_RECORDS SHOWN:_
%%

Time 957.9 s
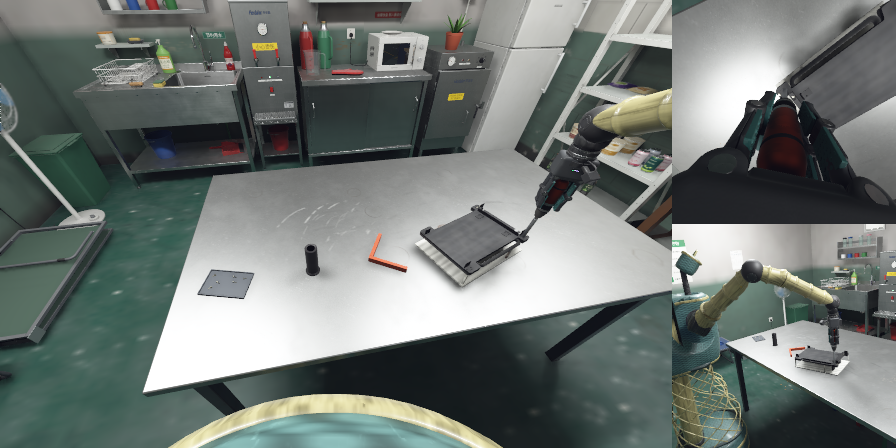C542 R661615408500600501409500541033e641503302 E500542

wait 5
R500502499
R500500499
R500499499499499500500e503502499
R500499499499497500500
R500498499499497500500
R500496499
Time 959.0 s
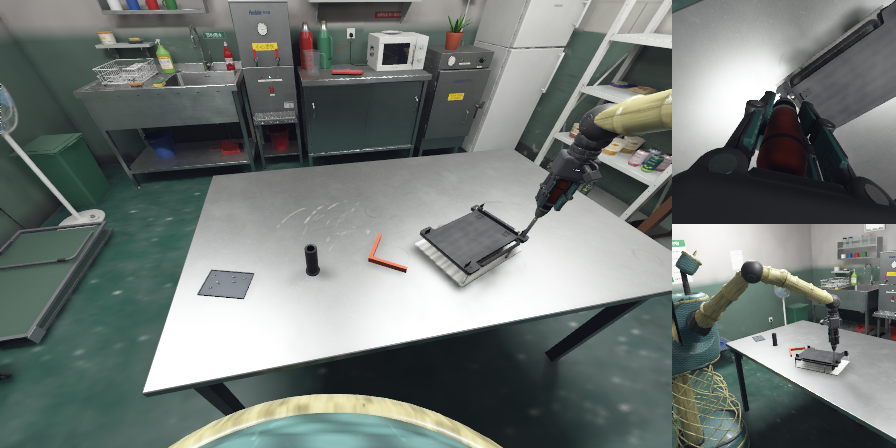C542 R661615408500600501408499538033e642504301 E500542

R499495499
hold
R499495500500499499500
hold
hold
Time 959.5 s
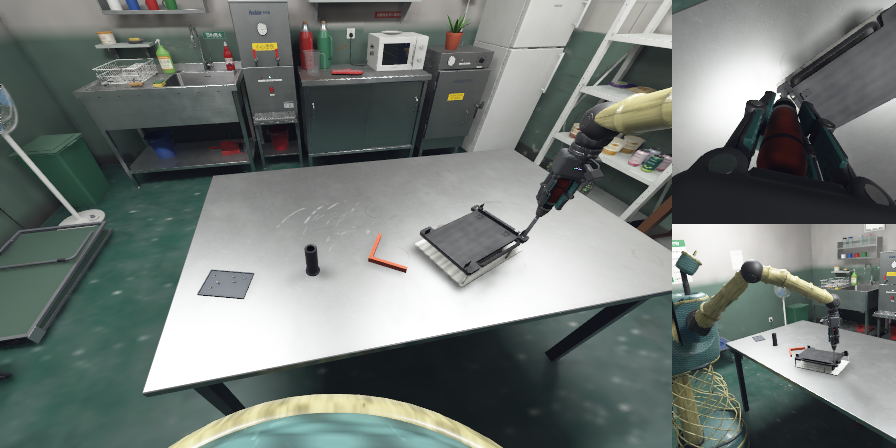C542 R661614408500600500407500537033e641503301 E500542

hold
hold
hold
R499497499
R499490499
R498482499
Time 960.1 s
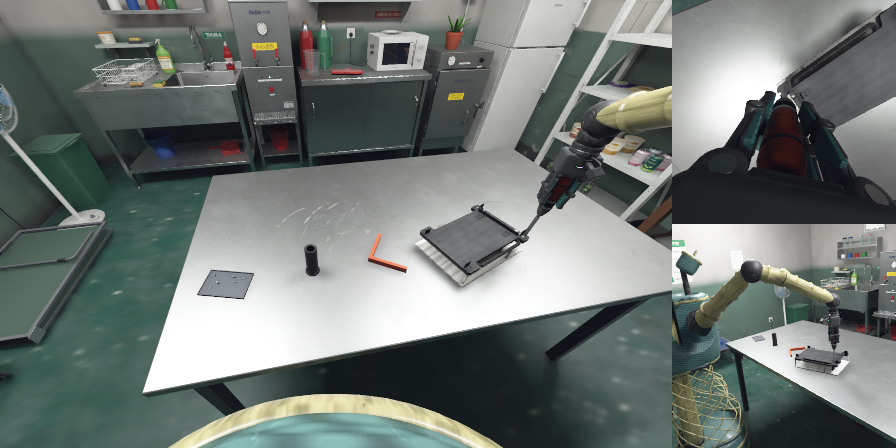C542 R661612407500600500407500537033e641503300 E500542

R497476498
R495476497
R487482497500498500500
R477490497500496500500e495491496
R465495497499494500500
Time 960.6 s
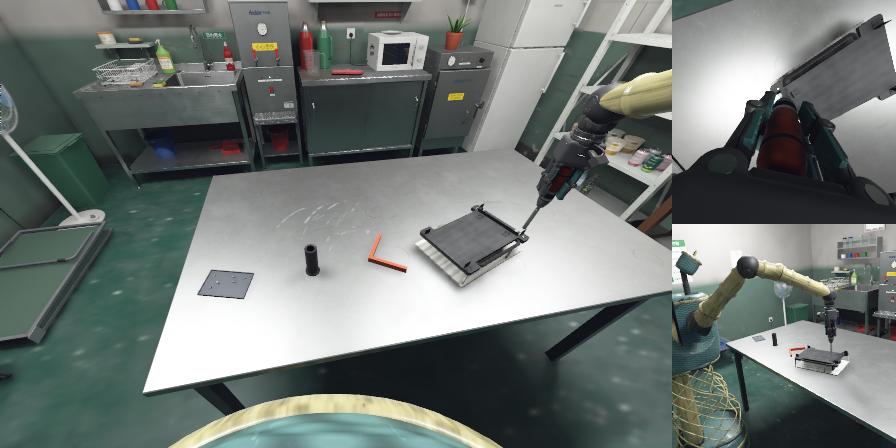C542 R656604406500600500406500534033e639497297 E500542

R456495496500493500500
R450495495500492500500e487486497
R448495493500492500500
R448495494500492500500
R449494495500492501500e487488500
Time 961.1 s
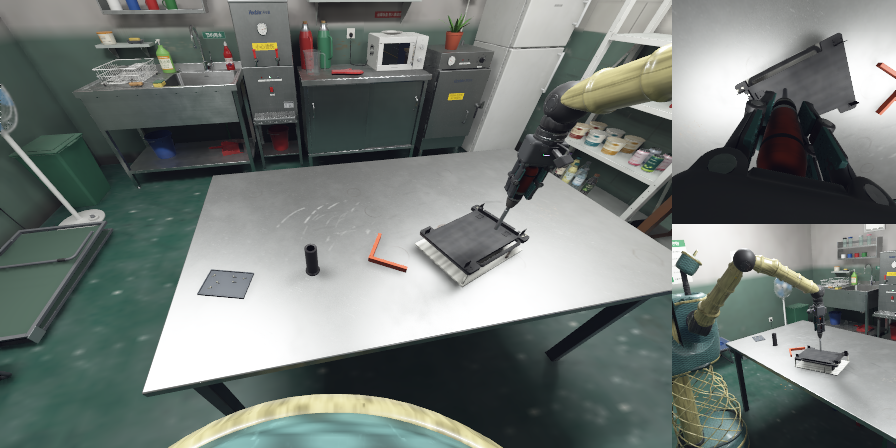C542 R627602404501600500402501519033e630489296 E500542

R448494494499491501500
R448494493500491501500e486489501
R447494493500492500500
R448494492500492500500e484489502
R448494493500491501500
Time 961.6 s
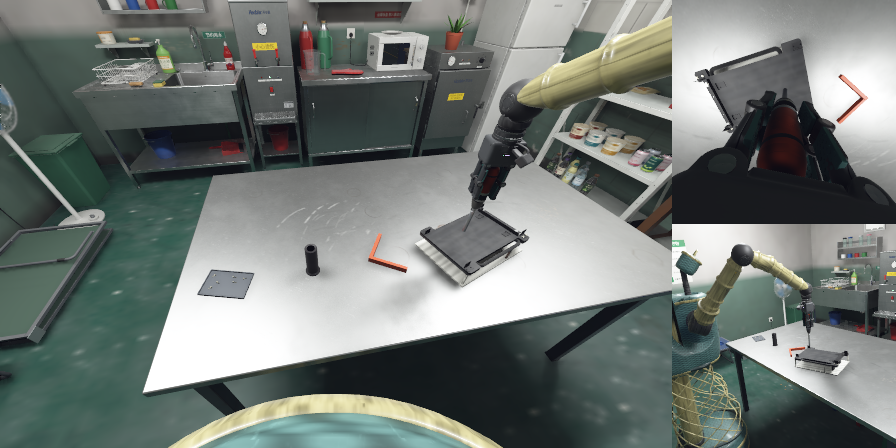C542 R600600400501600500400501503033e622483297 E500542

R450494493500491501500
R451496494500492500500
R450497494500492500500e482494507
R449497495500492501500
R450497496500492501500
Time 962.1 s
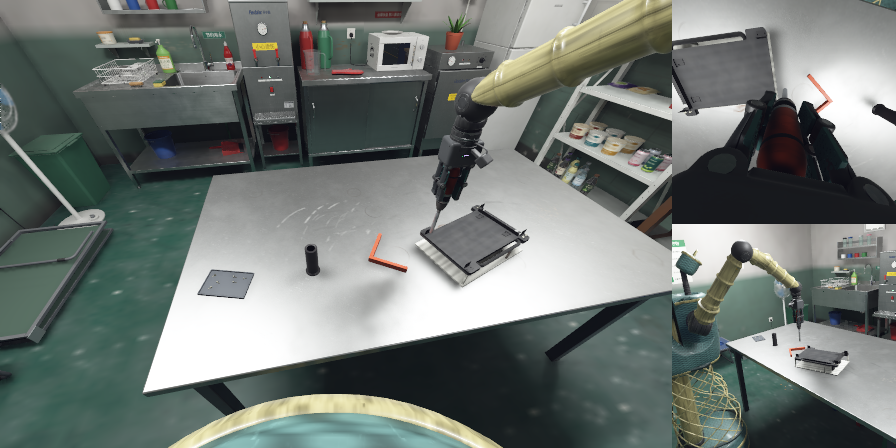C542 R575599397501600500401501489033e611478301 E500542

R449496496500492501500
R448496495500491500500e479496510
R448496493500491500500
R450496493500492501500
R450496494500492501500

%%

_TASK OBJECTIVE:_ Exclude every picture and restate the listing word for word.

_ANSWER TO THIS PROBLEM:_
Time 957.9 s
C542 R661615408500600501409500541033e641503302 E500542

wait 5
R500502499
R500500499
R500499499499499500500e503502499
R500499499499497500500
R500498499499497500500
R500496499
Time 959.0 s
C542 R661615408500600501408499538033e642504301 E500542

R499495499
hold
R499495500500499499500
hold
hold
Time 959.5 s
C542 R661614408500600500407500537033e641503301 E500542

hold
hold
hold
R499497499
R499490499
R498482499
Time 960.1 s
C542 R661612407500600500407500537033e641503300 E500542

R497476498
R495476497
R487482497500498500500
R477490497500496500500e495491496
R465495497499494500500
Time 960.6 s
C542 R656604406500600500406500534033e639497297 E500542

R456495496500493500500
R450495495500492500500e487486497
R448495493500492500500
R448495494500492500500
R449494495500492501500e487488500
Time 961.1 s
C542 R627602404501600500402501519033e630489296 E500542

R448494494499491501500
R448494493500491501500e486489501
R447494493500492500500
R448494492500492500500e484489502
R448494493500491501500
Time 961.6 s
C542 R600600400501600500400501503033e622483297 E500542

R450494493500491501500
R451496494500492500500
R450497494500492500500e482494507
R449497495500492501500
R450497496500492501500
Time 962.1 s
C542 R575599397501600500401501489033e611478301 E500542

R449496496500492501500
R448496495500491500500e479496510
R448496493500491500500
R450496493500492501500
R450496494500492501500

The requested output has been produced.